Analyze the following functions. Which function has relative extrema? f(x) = 1.4tan(x + 2); f(x) = 4x - 6.7; f(x) = sqrt(50x); f(x) = sin(x - 3) + 5
To find the relative extrema of a function, we need to find the critical points by setting the derivative equal to zero, then determine if the function has a maximum or minimum at those points.
1. f(x) = 1.4tan(x + 2)
Taking the derivative of f(x):
f'(x) = 1.4sec^2(x + 2)
Setting f'(x) = 0:
1.4sec^2(x + 2) = 0
There are no solutions to this equation, so there are no critical points and thus no relative extrema for this function.
2. f(x) = 4x - 6.7
Taking the derivative of f(x):
f'(x) = 4
Setting f'(x) = 0:
4 = 0
This equation has no solutions since 4 is never equal to 0. Therefore, there are no critical points and no relative extrema for this function.
3. f(x) = sqrt(50x)
Taking the derivative of f(x):
f'(x) = 25 / sqrt(50x)
Setting f'(x) = 0:
25 / sqrt(50x) = 0
This equation also has no solutions since the square root term cannot be zero. Therefore, there are no critical points and no relative extrema for this function.
4. f(x) = sin(x - 3) + 5
Taking the derivative of f(x):
f'(x) = cos(x - 3)
Setting f'(x) = 0:
cos(x - 3) = 0
x - 3 = pi/2 or x - 3 = 3pi/2
Solving for x, we get x = pi/2 + 3 or x = 3pi/2 + 3
These are the critical points of the function.

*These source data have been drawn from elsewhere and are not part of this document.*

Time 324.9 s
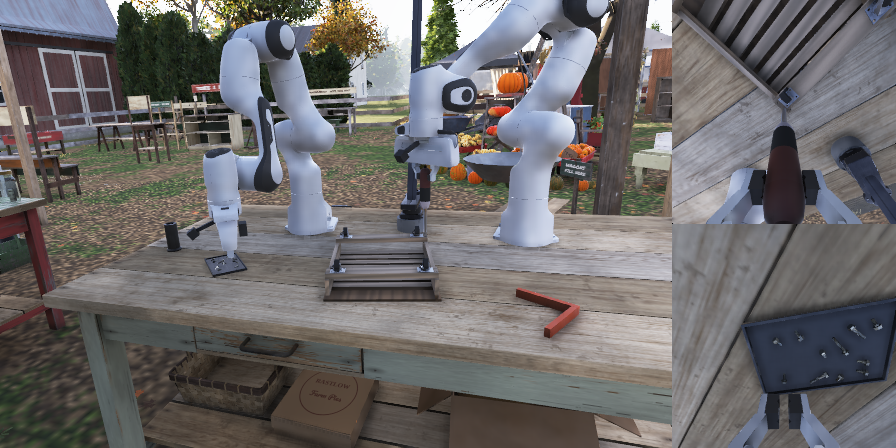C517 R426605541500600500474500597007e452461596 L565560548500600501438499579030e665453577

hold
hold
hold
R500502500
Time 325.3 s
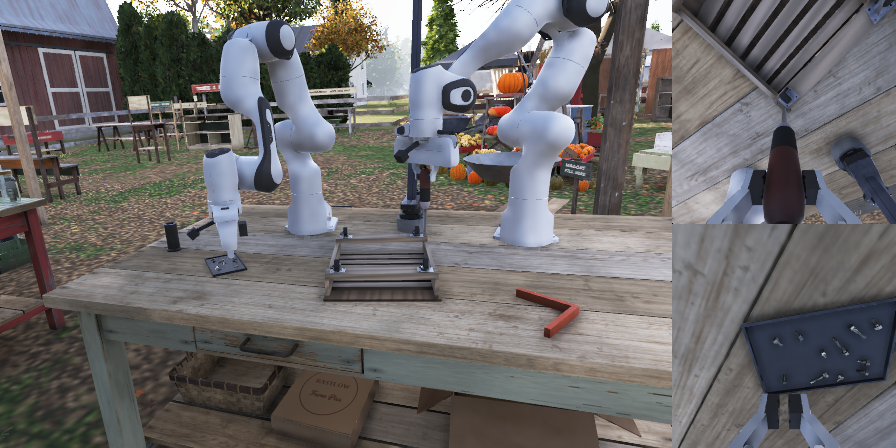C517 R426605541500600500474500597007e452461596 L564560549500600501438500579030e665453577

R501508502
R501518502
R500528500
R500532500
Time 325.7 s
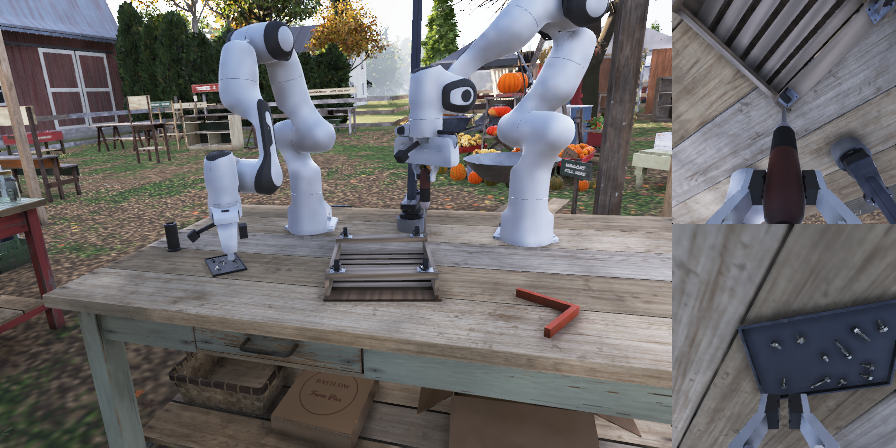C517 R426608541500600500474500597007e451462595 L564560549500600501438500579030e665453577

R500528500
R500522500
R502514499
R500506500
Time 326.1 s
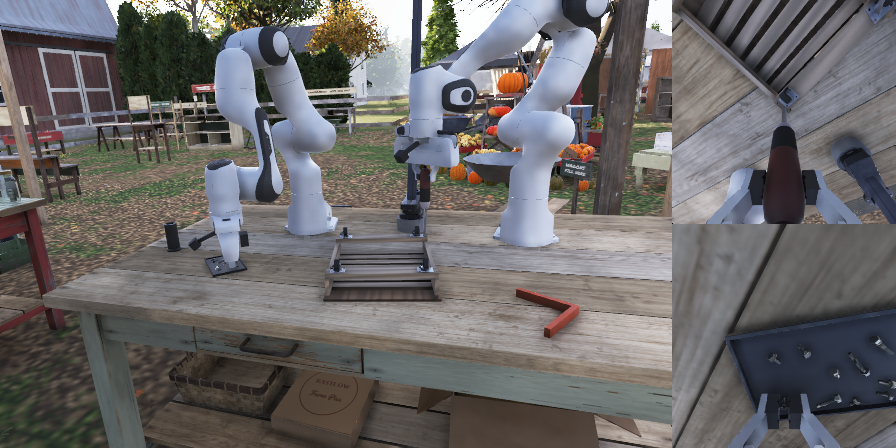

To determine if they are relative extrema, we look at the sign of the second derivative:
f''(x) = -sin(x - 3)
At x = pi/2 + 3, f''(pi/2 + 3) = -sin(pi/2) = -1 < 0
Therefore, x = pi/2 + 3 is a local maximum.
At x = 3pi/2 + 3, f''(3pi/2 + 3) = -sin(3pi/2) = 1 > 0
Therefore, x = 3pi/2 + 3 is a local minimum.
In conclusion, the function f(x) = sin(x - 3) + 5 has relative extrema at x = pi/2 + 3 (local maximum) and x = 3pi/2 + 3 (local minimum).